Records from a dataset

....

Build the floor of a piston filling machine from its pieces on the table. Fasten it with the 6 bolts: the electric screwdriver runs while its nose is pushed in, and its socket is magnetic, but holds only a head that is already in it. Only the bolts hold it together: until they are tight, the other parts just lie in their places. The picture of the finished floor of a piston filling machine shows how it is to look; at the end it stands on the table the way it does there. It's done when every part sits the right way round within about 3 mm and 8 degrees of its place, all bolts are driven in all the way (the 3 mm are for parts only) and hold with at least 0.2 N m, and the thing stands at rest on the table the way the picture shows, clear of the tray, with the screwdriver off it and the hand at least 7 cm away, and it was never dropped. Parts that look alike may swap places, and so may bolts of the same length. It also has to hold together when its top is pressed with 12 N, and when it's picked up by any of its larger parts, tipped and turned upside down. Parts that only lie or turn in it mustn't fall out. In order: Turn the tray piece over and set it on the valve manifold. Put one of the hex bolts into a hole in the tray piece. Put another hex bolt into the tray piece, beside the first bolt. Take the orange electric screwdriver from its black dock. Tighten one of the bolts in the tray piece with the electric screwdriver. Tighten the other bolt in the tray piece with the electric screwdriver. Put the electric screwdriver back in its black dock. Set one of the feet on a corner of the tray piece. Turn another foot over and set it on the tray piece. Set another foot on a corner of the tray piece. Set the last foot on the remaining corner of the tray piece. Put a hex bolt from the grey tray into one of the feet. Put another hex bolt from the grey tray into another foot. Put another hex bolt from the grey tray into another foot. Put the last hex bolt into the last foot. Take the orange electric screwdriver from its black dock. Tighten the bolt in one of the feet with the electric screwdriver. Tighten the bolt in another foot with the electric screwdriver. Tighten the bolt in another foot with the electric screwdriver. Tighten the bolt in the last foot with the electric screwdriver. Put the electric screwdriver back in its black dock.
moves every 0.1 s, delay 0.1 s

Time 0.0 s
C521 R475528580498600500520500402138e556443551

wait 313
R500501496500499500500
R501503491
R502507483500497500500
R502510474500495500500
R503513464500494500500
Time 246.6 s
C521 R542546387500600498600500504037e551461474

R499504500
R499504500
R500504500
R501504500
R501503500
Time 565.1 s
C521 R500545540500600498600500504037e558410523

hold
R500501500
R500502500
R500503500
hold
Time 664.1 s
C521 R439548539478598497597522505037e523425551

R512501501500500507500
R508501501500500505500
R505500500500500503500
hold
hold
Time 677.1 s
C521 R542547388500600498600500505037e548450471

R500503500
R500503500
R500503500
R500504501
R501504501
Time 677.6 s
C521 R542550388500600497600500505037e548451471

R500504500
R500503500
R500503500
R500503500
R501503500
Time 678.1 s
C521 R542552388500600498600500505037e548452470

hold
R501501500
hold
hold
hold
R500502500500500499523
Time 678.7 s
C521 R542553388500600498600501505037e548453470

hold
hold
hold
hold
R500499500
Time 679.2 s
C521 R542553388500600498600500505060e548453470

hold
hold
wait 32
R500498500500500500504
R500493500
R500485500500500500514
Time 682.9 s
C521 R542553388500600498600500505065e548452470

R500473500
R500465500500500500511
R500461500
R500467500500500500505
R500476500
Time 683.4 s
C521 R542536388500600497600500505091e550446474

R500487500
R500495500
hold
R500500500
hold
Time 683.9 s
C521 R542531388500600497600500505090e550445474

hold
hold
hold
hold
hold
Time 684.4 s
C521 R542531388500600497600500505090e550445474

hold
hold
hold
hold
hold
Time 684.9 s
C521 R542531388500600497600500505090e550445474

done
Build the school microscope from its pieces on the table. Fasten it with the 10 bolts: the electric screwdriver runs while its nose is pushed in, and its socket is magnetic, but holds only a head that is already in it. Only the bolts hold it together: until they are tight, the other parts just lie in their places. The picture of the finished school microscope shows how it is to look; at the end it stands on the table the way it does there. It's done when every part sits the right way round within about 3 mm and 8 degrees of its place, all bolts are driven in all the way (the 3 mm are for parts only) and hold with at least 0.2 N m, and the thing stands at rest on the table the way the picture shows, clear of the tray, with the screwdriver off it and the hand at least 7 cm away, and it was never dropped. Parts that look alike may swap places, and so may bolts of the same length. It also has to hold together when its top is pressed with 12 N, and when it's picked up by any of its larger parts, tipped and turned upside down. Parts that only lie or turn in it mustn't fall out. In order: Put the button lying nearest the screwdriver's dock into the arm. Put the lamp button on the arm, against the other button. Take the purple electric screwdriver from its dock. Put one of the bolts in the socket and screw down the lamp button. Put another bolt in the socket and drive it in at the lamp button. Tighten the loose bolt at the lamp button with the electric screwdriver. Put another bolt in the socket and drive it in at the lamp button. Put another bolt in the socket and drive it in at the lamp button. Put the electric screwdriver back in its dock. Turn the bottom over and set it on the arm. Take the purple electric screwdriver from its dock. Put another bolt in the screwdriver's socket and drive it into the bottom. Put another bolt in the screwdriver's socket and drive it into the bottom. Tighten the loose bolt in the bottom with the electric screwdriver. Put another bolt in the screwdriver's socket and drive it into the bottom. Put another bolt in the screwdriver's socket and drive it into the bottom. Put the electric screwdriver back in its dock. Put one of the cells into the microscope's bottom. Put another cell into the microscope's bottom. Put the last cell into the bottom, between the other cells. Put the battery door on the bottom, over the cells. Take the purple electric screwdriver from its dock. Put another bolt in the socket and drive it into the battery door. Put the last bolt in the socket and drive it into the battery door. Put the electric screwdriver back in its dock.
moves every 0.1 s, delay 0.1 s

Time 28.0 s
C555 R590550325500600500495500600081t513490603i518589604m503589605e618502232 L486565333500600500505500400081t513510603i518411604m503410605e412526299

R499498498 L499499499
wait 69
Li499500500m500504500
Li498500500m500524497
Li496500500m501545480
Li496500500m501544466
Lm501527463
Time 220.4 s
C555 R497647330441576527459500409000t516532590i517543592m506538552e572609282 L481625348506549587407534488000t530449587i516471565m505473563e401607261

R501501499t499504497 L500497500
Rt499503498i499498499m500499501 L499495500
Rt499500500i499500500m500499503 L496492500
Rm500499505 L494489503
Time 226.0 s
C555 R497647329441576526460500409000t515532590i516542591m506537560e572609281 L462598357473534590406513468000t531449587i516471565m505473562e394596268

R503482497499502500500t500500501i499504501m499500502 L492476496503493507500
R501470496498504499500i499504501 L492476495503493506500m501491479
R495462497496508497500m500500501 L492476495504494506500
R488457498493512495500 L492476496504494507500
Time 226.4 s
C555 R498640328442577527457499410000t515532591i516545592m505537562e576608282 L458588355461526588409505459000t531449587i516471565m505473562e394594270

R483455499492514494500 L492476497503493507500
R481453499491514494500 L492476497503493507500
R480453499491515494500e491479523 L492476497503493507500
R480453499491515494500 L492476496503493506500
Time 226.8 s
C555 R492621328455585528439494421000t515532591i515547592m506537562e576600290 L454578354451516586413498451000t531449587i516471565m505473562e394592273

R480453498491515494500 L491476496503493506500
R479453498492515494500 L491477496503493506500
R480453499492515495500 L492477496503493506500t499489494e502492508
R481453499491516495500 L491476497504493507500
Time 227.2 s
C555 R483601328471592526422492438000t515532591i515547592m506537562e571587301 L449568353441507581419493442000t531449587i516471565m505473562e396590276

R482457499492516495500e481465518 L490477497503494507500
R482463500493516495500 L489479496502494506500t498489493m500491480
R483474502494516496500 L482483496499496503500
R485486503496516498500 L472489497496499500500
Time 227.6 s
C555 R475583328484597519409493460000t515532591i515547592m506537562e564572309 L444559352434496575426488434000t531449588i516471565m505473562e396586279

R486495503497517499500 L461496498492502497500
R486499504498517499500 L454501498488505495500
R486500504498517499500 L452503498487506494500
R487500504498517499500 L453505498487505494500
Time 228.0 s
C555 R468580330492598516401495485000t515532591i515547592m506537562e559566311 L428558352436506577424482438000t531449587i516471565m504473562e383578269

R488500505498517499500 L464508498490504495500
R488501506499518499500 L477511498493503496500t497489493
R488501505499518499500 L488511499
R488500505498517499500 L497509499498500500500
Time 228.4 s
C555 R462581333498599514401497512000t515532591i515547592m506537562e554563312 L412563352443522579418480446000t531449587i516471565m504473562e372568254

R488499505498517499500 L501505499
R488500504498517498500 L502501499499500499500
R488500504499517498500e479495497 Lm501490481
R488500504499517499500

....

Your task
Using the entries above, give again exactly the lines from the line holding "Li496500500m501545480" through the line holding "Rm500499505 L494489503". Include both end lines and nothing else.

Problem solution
Li496500500m501545480
Li496500500m501544466
Lm501527463
Time 220.4 s
C555 R497647330441576527459500409000t516532590i517543592m506538552e572609282 L481625348506549587407534488000t530449587i516471565m505473563e401607261

R501501499t499504497 L500497500
Rt499503498i499498499m500499501 L499495500
Rt499500500i499500500m500499503 L496492500
Rm500499505 L494489503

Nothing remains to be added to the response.